The present study has several limitations. This study focused on the individual associations between spinal alignment and the lengths of specific muscles. As such, it did not account for the interactive influence of the agonist and antagonist muscle groups. Given the variability in muscle development and usage patterns influenced by individual motor experiences and neuromuscular adaptations, antagonistic muscle activity may influence spinal alignment and muscle lengths.
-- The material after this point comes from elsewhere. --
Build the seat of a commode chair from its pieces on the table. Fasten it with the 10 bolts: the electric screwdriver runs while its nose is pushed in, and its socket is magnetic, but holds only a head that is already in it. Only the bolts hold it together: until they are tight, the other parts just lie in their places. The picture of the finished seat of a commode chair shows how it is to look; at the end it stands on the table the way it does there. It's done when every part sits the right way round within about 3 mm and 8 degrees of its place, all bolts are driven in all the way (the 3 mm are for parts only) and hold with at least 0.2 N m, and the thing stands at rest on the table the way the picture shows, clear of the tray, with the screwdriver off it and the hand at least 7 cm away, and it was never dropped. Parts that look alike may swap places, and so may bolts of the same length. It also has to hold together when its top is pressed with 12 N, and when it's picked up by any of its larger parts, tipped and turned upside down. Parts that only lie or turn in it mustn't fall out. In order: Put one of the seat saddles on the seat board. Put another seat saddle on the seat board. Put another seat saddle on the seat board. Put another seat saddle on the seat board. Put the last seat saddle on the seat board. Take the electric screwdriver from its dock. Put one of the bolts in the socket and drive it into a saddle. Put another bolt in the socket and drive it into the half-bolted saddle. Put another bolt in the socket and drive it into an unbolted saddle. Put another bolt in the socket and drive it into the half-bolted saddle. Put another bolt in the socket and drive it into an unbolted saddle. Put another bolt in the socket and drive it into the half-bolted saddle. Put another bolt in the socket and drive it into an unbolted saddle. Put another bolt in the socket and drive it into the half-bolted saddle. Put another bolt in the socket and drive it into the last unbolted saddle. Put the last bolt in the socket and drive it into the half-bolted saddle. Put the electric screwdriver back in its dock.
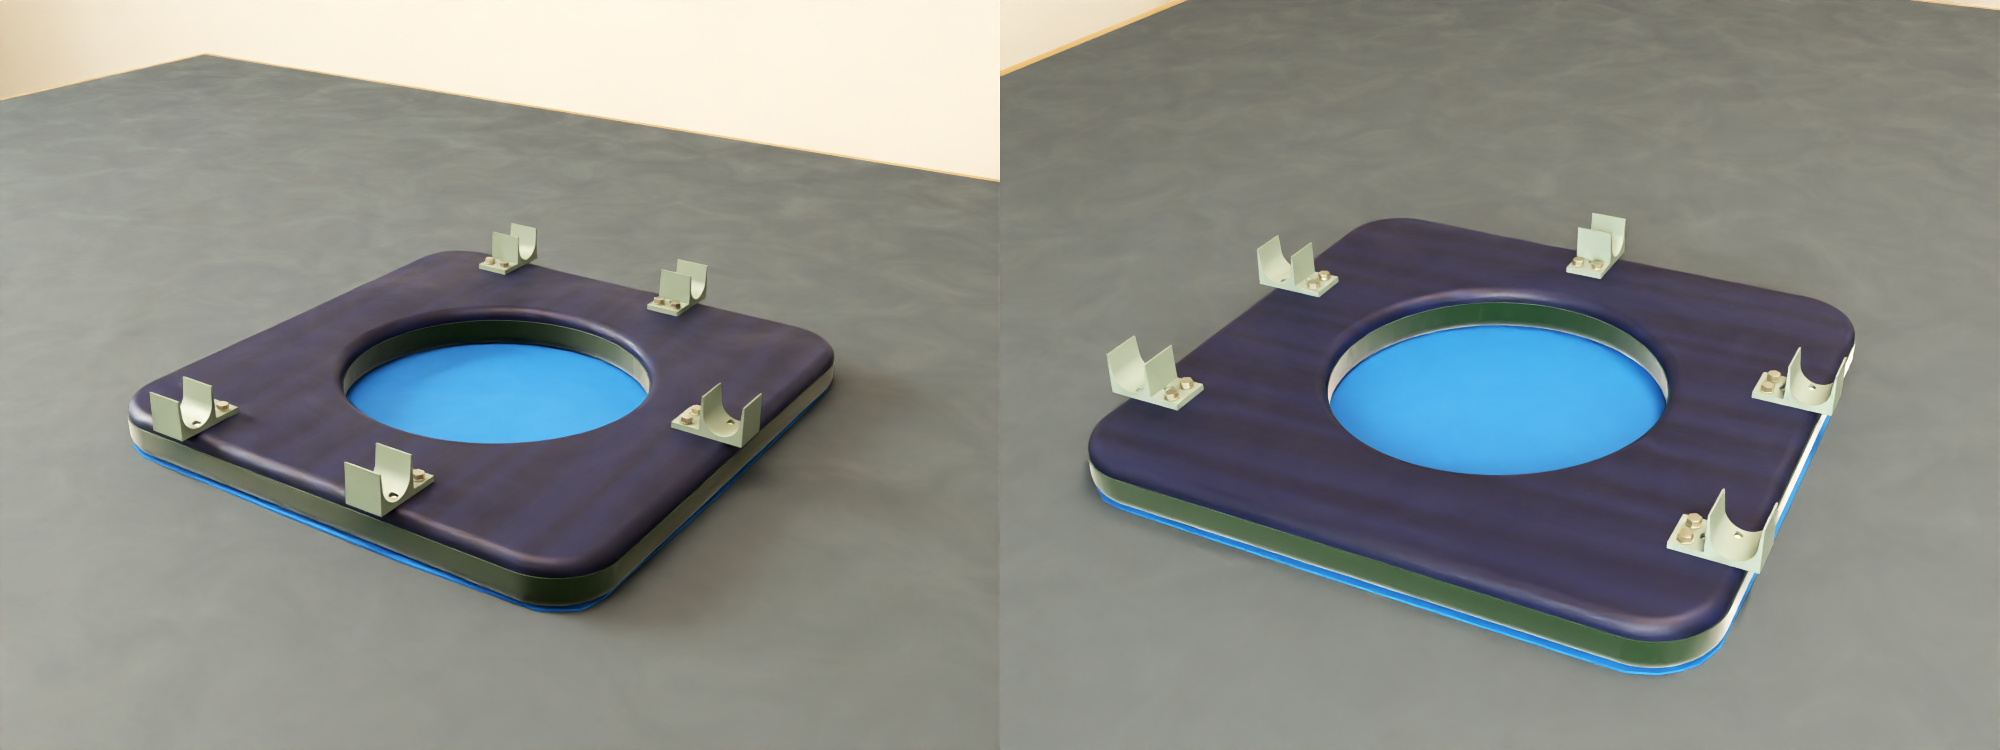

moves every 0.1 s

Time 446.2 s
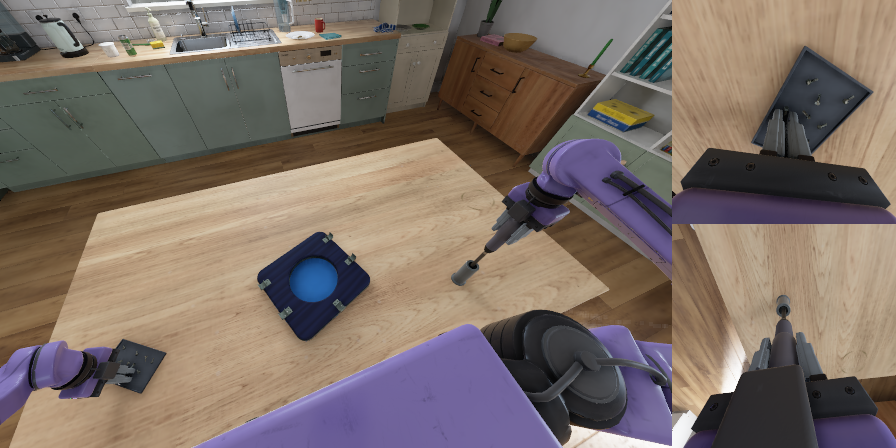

The study sample consisted exclusively of young adult males, which limits the generalizability of the findings to other populations, including females and older adults. This restriction intentionally excludes the confounding effects of sex and spinal pathology. Future studies should examine whether the relationships identified in this study differ by sex or age, as muscle characteristics and spinal alignment may vary accordingly. The analysis in this study was limited to the sagittal plane alignment. Frontal plane factors such as scoliosis were not assessed, and the precise vertical level of the spinal curvatures (e.g., curvature apex) was not examined in detail. Previous research has indicated that spinal alignment varies significantly depending on the combination of thoracic, lumbar, and pelvic configurations [
10]. Future studies should include frontal plane alignment and curvature apex positioning to examine detailed and characteristic relationships between spinal posture and muscle shortening. While this study focused on muscle length, it is important to recognize that muscle strength influences spinal alignment. The muscle strength data were not collected in this study. While we focused on muscle length indices estimated from postural data, the potential influence of muscle strength on postural alignment and compensatory mechanisms remains unexplored. Future research should incorporate strength measurements to more comprehensively understand the interaction between spinal alignment, muscle function, and flexibility. Therefore, the results cannot be interpreted as a comprehensive analysis of all the spinal alignment factors. Future investigations should incorporate a broader range of variables, including strength and connective tissue properties, to further clarify the contribution of muscle length to spinal alignment within a multidimensional framework. These findings may have clinical implications in rehabilitation strategies; for instance, targeted flexibility exercises for the rectus femoris could potentially reduce compensatory increases in thoracic kyphosis, thereby improving sagittal balance in individuals with anterior pelvic tilt. Future research directions may also be highlighted.